To date, with data from Common Voice and other sources, DeepSpeech is technically capable to convert speech to text with human accuracy and “live”, i.e. in realtime as the audio is being streamed. This allows transcription of lectures, phone conversations, television programs, radio shows, and and other live streams all as they are happening.
The DeepSpeech engine is already being used by a variety of non-Mozilla projects: For example in Mycroft, an open source voice based assistant; in Leon, an open-source personal assistant; in FusionPBX, a telephone switching system installed at and serving a private organization to transcribe phone messages. In the future Deep Speech will target smaller platform devices, such as smartphones and in-car systems, unlocking product innovation in and outside of Mozilla.
For Common Voice, our focus in 2018 was to build out the concept, make it a tool for any language community to use, optimise the website, and build a robust backend (for example, the accounts system).

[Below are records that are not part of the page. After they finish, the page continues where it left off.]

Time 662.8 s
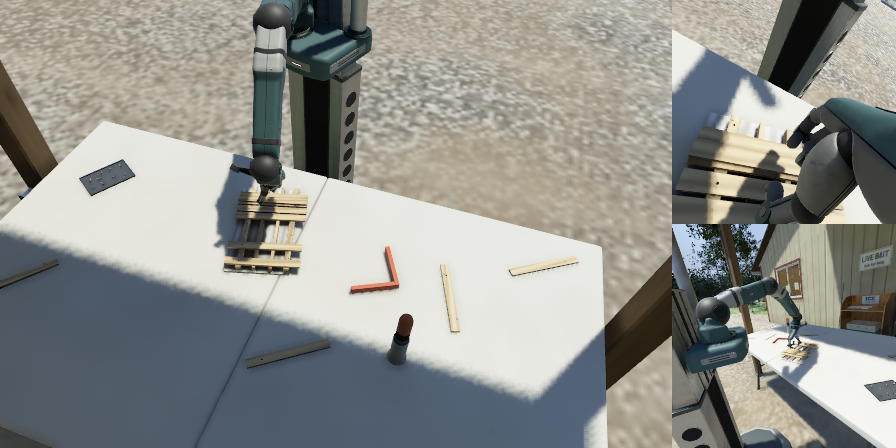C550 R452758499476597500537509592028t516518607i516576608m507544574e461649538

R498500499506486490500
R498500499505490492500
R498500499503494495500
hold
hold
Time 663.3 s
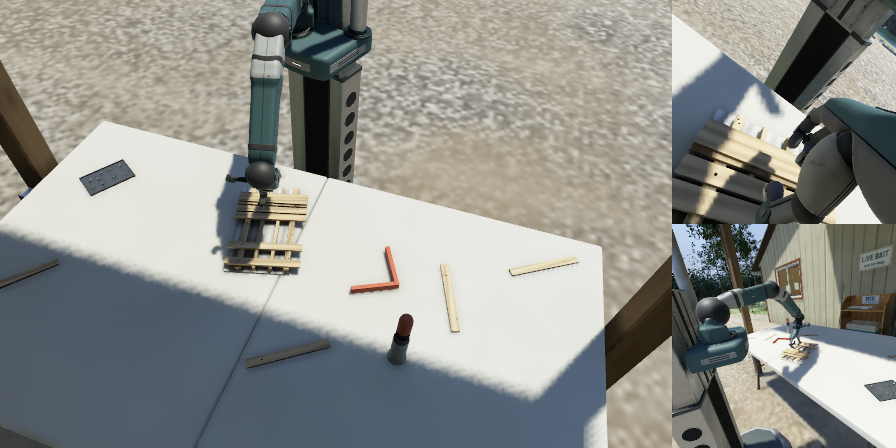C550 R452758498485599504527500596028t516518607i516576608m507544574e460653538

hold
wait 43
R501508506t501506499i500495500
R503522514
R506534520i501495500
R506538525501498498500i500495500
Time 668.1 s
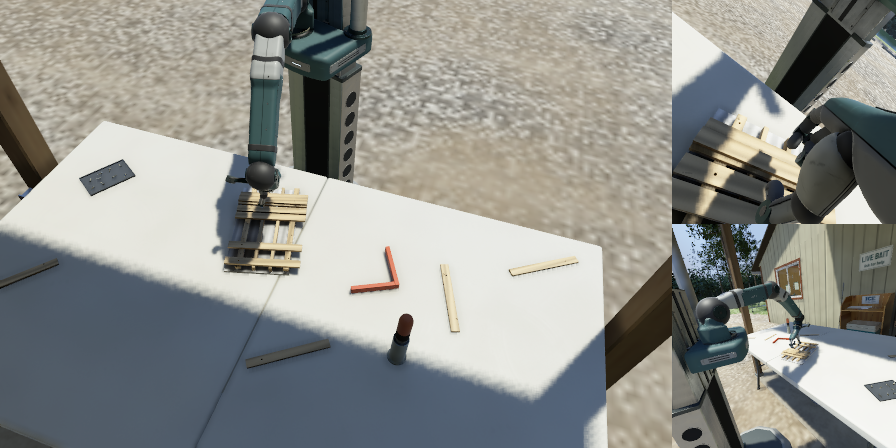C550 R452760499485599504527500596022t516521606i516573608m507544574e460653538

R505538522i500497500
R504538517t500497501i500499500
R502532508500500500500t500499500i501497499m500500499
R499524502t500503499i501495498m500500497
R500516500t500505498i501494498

Over the coming months we will focus efforts on experimenting with different approaches to increase the quantity and quality of data we are able to collect, both through community efforts as well as new partnerships.
Our overall aim remains: Providing more and better data to everyone in the world who seeks to build and use voice technology. Because competition and openness are healthy for innovation. Because smaller languages are an issue of access and equity. Because privacy and control matters, especially over your voice.